“I think I’m really a youth worker at heart,” says Molly Baldwin ’12, CEO of Roca, Inc.
In 1988, she launched Roca, a Chelsea, Massachusetts-based nonprofit that employs “relentless outreach” to engage with young men who are felons, “likely to shoot or be shot,” and young mothers — all living in poverty and violence.
“They’re not going to go to another program, they’re not going to go to job training, they’re not going to go to college, you can’t pay them to do those things,” says Baldwin. “The issues of structural racism have left this group of young people way out there … but people can heal and they can get the skills they need to heal and live.”
The young youth worker
Baldwin, now 61, first began working with young people when she was only 16.
“I feel like I got called to it, although I certainly didn’t understand that when I was younger,” she says.
Doing youth work and doing outreach for hours on end, “I was able to learn a lot and listen,” she says.
When she founded Roca, the Spanish word for rock, she says, “The idea was to build a foundation as strong as a rock.”
The focus was always on young men and young mothers, including immigrants and refugees. Over time the organization grew — including more young people, establishing job training, incorporating behavioral health, and replicating its intervention and behavior change model in five locations across Massachusetts and one in Baltimore.
The Reluctant Student
Baldwin, who received an honorary doctorate from Lesley in 2016, enrolled in a self-designed master’s in education program in 2010. She wanted to figure out how to scale up Roca’s operations.
Three Roca staff joined Baldwin, a self-professed “reluctant student.” But she found that the opportunity to take an academic look at her work and immediately put it into practice was invaluable.
“Everything about the way we do our work tells you, you should not replicate it,” she says of Roca’s hands-on, door-to-door approach. “I used my studies at Lesley to put in place the framework. Now we’re launching the Roca Impact Institute doing those things.”
Scaling up
The institute is still in the “soft launch” phase and has been slowed by the pandemic, but Baldwin and her colleagues want the institute to replicate Roca’s approach to youth development, with a focus on addressing trauma and working with police, criminal justice partners, and other community organizations. So far, four houses of correction, two police departments and one district attorney’s office have signed on with the institute.
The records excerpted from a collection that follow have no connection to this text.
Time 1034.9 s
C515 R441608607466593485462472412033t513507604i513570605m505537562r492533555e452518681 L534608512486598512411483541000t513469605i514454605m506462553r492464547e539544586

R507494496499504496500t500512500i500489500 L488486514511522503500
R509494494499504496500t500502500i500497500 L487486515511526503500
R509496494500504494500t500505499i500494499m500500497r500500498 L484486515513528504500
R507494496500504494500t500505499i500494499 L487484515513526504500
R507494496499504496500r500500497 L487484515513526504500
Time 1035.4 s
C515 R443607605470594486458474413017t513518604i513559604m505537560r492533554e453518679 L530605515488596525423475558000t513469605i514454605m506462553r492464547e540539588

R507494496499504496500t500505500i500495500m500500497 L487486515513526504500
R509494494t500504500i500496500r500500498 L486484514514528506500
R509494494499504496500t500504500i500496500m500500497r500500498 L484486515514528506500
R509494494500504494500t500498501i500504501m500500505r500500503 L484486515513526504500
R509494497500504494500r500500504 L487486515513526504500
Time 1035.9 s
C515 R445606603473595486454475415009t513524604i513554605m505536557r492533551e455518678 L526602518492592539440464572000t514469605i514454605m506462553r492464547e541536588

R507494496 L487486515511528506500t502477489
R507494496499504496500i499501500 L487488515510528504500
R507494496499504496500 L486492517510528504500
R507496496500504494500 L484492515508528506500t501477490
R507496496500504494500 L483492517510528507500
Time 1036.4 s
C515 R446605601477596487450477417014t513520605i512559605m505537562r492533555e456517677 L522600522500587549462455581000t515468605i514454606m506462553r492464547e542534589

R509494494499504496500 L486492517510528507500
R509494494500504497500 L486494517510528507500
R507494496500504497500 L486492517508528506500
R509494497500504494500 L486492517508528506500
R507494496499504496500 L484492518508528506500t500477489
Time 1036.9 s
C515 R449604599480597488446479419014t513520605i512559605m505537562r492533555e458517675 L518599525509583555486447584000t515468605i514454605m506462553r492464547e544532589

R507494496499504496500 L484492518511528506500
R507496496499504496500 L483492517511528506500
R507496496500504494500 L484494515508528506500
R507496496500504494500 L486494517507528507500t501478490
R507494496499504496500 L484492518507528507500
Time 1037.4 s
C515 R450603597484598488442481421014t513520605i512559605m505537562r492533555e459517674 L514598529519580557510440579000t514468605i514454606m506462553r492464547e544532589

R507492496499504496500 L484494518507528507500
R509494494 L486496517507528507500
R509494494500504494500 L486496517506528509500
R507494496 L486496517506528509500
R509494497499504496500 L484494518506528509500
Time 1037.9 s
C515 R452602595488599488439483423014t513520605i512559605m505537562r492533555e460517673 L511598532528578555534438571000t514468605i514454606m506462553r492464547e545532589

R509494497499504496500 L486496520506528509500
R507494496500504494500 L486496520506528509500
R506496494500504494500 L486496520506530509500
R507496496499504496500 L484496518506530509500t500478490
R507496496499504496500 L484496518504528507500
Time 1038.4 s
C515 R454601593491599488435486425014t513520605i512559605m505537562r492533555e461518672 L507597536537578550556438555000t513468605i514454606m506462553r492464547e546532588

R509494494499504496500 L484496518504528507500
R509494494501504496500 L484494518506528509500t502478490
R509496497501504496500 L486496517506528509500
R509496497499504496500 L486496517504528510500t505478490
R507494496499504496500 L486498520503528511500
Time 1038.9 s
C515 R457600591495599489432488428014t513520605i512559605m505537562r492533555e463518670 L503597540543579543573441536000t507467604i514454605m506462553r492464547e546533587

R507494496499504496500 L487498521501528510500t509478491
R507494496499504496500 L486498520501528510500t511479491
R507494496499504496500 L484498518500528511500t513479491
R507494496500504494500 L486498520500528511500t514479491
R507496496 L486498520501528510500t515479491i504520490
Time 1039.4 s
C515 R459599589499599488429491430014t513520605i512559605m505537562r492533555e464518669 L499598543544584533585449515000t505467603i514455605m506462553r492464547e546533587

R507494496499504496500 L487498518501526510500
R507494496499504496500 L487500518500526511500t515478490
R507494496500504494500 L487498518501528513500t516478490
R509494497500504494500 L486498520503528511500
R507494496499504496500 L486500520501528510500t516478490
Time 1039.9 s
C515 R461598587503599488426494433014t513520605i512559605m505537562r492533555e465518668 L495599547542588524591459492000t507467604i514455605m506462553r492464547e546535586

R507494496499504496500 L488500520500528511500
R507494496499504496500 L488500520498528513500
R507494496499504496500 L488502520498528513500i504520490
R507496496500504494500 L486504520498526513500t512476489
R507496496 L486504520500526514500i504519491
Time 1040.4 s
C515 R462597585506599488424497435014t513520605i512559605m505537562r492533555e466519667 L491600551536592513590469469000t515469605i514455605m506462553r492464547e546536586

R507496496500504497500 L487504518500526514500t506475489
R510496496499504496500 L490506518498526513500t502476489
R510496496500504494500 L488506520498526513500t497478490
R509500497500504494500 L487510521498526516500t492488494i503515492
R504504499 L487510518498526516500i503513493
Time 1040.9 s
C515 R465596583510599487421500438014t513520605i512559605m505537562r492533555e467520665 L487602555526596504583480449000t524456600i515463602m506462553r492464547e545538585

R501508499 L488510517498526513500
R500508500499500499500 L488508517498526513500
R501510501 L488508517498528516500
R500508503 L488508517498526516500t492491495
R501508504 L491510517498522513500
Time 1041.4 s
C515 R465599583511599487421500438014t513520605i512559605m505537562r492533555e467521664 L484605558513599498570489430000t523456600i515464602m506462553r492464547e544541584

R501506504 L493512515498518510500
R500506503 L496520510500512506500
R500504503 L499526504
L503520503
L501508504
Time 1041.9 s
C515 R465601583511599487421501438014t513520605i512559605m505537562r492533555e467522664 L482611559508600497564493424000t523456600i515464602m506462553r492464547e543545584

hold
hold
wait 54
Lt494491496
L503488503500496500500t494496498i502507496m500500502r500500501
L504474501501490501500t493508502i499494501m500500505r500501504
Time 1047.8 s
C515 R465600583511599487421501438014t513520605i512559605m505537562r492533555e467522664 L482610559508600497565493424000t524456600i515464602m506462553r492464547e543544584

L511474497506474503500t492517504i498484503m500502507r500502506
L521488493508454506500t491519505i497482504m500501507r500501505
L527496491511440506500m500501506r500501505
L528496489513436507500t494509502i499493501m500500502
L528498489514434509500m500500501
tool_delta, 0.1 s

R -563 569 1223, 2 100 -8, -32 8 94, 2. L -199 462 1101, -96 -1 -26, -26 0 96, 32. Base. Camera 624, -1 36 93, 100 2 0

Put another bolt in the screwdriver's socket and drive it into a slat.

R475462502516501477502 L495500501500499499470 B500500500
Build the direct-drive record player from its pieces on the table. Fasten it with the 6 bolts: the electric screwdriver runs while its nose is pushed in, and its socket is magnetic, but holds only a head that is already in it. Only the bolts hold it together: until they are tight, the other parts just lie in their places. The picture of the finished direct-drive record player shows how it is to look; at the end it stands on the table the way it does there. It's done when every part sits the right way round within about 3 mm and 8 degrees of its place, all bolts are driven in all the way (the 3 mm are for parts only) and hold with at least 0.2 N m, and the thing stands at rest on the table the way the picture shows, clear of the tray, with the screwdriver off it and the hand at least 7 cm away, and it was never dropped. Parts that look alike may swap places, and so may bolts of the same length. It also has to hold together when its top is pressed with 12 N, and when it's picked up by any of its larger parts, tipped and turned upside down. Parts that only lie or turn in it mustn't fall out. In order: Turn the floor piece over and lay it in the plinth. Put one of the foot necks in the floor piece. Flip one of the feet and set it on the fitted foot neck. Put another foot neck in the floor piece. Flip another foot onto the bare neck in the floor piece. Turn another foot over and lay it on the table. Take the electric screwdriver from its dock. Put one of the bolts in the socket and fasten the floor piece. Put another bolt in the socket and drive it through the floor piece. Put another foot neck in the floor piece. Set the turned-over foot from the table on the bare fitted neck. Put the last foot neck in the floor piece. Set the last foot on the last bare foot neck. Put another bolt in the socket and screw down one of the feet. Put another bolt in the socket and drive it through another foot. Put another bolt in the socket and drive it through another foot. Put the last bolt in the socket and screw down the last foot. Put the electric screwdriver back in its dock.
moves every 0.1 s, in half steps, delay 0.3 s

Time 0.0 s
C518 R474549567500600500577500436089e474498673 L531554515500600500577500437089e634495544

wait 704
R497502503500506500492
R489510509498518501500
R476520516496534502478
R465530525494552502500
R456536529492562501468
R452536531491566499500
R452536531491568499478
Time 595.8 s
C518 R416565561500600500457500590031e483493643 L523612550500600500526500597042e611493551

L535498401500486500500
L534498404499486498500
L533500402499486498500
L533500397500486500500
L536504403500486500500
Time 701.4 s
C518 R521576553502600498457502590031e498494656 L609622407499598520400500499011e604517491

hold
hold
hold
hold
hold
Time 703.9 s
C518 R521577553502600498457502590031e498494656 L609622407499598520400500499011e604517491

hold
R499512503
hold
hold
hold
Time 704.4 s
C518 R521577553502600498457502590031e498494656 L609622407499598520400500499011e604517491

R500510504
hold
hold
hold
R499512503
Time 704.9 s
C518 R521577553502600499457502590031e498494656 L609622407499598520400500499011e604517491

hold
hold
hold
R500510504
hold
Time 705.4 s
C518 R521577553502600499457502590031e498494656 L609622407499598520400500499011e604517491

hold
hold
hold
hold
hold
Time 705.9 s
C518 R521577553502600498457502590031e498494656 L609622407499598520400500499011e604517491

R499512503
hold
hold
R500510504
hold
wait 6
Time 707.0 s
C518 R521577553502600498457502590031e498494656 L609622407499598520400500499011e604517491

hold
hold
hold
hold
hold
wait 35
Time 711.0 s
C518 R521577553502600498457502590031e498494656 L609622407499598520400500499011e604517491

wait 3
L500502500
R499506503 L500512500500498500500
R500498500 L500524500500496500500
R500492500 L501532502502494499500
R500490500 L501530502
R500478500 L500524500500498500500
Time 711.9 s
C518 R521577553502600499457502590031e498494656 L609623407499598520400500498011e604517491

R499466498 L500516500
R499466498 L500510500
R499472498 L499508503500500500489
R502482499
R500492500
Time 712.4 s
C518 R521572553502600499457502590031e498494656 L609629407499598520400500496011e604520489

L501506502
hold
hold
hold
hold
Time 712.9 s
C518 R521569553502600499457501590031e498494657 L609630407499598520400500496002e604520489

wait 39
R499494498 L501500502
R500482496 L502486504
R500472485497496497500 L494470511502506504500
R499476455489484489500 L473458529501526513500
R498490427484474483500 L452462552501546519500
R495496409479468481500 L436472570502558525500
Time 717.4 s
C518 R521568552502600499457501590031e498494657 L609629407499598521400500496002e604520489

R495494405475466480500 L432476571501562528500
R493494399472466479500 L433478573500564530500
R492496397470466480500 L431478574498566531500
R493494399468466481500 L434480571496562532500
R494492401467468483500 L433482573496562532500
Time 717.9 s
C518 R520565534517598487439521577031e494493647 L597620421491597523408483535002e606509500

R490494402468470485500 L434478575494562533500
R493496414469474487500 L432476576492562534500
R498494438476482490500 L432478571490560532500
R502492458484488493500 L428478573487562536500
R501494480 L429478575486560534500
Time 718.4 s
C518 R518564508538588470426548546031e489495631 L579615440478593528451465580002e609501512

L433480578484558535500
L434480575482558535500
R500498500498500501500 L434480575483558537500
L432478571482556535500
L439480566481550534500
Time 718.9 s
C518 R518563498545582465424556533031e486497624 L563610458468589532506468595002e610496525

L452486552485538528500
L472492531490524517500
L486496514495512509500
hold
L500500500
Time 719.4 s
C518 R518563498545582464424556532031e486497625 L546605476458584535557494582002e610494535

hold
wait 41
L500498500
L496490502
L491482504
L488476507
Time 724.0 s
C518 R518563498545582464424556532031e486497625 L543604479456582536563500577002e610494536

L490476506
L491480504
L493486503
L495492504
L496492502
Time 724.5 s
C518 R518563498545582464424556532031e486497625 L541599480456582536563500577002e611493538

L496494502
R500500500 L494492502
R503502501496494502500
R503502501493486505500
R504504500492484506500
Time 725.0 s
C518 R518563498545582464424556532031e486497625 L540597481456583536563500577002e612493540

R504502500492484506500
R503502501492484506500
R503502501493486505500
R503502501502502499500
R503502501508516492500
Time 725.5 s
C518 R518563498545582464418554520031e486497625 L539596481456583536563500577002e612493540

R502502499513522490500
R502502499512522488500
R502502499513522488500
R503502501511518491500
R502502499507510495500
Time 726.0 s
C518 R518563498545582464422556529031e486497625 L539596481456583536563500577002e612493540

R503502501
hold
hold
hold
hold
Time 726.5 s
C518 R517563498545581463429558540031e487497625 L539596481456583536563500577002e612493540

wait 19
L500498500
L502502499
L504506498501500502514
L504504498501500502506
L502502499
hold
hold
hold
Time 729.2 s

Roca will work with them for one to two years.
“I think the Impact Institute is an important vehicle to work on social justice,” says Baldwin. “I feel incredibly lucky to work with the young people on the team and partners to, in some way, try to move toward justice.”
In the midst of the coronavirus, Baldwin and her team have also adjusted their programs and outreach to make it safe and more tech savvy for youth.
Baldwin stays busy, but she doesn’t tire of Roca's work. If anything, current events have spurred her to work harder, to keep fighting for social justice and to challenge more people to do the same.
Baldwin never asks herself if she’s done enough. Instead, her question is “How can I be most of service?” And whatever the answer is, that’s where she’ll be.